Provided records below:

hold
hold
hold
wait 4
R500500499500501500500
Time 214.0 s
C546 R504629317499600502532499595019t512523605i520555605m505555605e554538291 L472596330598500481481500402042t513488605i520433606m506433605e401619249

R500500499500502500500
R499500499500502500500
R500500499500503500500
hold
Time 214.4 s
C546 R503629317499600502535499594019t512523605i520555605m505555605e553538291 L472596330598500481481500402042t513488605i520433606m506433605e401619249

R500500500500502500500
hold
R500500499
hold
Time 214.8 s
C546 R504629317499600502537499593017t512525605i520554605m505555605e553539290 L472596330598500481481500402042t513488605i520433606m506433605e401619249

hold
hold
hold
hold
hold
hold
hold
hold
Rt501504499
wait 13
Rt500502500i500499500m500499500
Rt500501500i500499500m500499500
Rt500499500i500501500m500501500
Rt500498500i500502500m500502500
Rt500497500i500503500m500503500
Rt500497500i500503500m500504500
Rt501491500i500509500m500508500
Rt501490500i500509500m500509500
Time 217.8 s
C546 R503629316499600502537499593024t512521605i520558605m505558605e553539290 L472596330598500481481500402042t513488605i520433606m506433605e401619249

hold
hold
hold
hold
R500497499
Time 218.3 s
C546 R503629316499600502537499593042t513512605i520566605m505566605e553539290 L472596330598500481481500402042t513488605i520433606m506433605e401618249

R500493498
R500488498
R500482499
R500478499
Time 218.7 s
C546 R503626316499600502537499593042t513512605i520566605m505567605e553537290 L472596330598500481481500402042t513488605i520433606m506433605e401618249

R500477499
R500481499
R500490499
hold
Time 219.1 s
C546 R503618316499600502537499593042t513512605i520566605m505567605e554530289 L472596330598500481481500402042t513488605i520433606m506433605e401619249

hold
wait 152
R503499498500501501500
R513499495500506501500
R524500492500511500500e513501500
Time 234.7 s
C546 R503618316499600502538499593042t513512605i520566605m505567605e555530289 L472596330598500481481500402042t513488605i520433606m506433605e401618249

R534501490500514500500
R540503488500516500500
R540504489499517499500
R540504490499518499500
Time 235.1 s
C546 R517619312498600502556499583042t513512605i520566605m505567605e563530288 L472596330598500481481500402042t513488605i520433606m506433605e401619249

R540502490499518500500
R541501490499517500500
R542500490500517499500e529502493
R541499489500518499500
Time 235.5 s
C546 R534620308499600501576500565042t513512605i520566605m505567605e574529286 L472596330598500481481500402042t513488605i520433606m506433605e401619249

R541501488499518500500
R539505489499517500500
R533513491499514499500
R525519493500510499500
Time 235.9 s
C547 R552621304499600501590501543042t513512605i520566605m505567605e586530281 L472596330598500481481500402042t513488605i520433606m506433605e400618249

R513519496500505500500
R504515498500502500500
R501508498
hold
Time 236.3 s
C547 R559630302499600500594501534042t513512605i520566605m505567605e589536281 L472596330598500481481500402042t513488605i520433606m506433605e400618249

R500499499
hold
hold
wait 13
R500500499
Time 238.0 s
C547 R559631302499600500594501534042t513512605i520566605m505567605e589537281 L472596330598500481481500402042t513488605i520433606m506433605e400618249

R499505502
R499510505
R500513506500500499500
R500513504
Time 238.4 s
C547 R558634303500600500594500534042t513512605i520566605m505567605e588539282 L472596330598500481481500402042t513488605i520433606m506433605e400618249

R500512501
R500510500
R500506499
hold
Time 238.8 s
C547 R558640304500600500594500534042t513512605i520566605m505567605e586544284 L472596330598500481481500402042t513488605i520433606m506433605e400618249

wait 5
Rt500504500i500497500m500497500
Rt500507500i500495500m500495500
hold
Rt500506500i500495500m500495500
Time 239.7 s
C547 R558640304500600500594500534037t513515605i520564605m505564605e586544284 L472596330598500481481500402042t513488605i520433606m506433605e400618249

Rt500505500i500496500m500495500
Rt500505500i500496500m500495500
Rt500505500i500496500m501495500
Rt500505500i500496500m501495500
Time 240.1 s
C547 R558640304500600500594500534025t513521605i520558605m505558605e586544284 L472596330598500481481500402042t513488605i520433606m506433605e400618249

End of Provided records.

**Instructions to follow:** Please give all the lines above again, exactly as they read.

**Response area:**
hold
hold
hold
wait 4
R500500499500501500500
Time 214.0 s
C546 R504629317499600502532499595019t512523605i520555605m505555605e554538291 L472596330598500481481500402042t513488605i520433606m506433605e401619249

R500500499500502500500
R499500499500502500500
R500500499500503500500
hold
Time 214.4 s
C546 R503629317499600502535499594019t512523605i520555605m505555605e553538291 L472596330598500481481500402042t513488605i520433606m506433605e401619249

R500500500500502500500
hold
R500500499
hold
Time 214.8 s
C546 R504629317499600502537499593017t512525605i520554605m505555605e553539290 L472596330598500481481500402042t513488605i520433606m506433605e401619249

hold
hold
hold
hold
hold
hold
hold
hold
Rt501504499
wait 13
Rt500502500i500499500m500499500
Rt500501500i500499500m500499500
Rt500499500i500501500m500501500
Rt500498500i500502500m500502500
Rt500497500i500503500m500503500
Rt500497500i500503500m500504500
Rt501491500i500509500m500508500
Rt501490500i500509500m500509500
Time 217.8 s
C546 R503629316499600502537499593024t512521605i520558605m505558605e553539290 L472596330598500481481500402042t513488605i520433606m506433605e401619249

hold
hold
hold
hold
R500497499
Time 218.3 s
C546 R503629316499600502537499593042t513512605i520566605m505566605e553539290 L472596330598500481481500402042t513488605i520433606m506433605e401618249

R500493498
R500488498
R500482499
R500478499
Time 218.7 s
C546 R503626316499600502537499593042t513512605i520566605m505567605e553537290 L472596330598500481481500402042t513488605i520433606m506433605e401618249

R500477499
R500481499
R500490499
hold
Time 219.1 s
C546 R503618316499600502537499593042t513512605i520566605m505567605e554530289 L472596330598500481481500402042t513488605i520433606m506433605e401619249

hold
wait 152
R503499498500501501500
R513499495500506501500
R524500492500511500500e513501500
Time 234.7 s
C546 R503618316499600502538499593042t513512605i520566605m505567605e555530289 L472596330598500481481500402042t513488605i520433606m506433605e401618249

R534501490500514500500
R540503488500516500500
R540504489499517499500
R540504490499518499500
Time 235.1 s
C546 R517619312498600502556499583042t513512605i520566605m505567605e563530288 L472596330598500481481500402042t513488605i520433606m506433605e401619249

R540502490499518500500
R541501490499517500500
R542500490500517499500e529502493
R541499489500518499500
Time 235.5 s
C546 R534620308499600501576500565042t513512605i520566605m505567605e574529286 L472596330598500481481500402042t513488605i520433606m506433605e401619249

R541501488499518500500
R539505489499517500500
R533513491499514499500
R525519493500510499500
Time 235.9 s
C547 R552621304499600501590501543042t513512605i520566605m505567605e586530281 L472596330598500481481500402042t513488605i520433606m506433605e400618249

R513519496500505500500
R504515498500502500500
R501508498
hold
Time 236.3 s
C547 R559630302499600500594501534042t513512605i520566605m505567605e589536281 L472596330598500481481500402042t513488605i520433606m506433605e400618249

R500499499
hold
hold
wait 13
R500500499
Time 238.0 s
C547 R559631302499600500594501534042t513512605i520566605m505567605e589537281 L472596330598500481481500402042t513488605i520433606m506433605e400618249

R499505502
R499510505
R500513506500500499500
R500513504
Time 238.4 s
C547 R558634303500600500594500534042t513512605i520566605m505567605e588539282 L472596330598500481481500402042t513488605i520433606m506433605e400618249

R500512501
R500510500
R500506499
hold
Time 238.8 s
C547 R558640304500600500594500534042t513512605i520566605m505567605e586544284 L472596330598500481481500402042t513488605i520433606m506433605e400618249

wait 5
Rt500504500i500497500m500497500
Rt500507500i500495500m500495500
hold
Rt500506500i500495500m500495500
Time 239.7 s
C547 R558640304500600500594500534037t513515605i520564605m505564605e586544284 L472596330598500481481500402042t513488605i520433606m506433605e400618249

Rt500505500i500496500m500495500
Rt500505500i500496500m500495500
Rt500505500i500496500m501495500
Rt500505500i500496500m501495500
Time 240.1 s
C547 R558640304500600500594500534025t513521605i520558605m505558605e586544284 L472596330598500481481500402042t513488605i520433606m506433605e400618249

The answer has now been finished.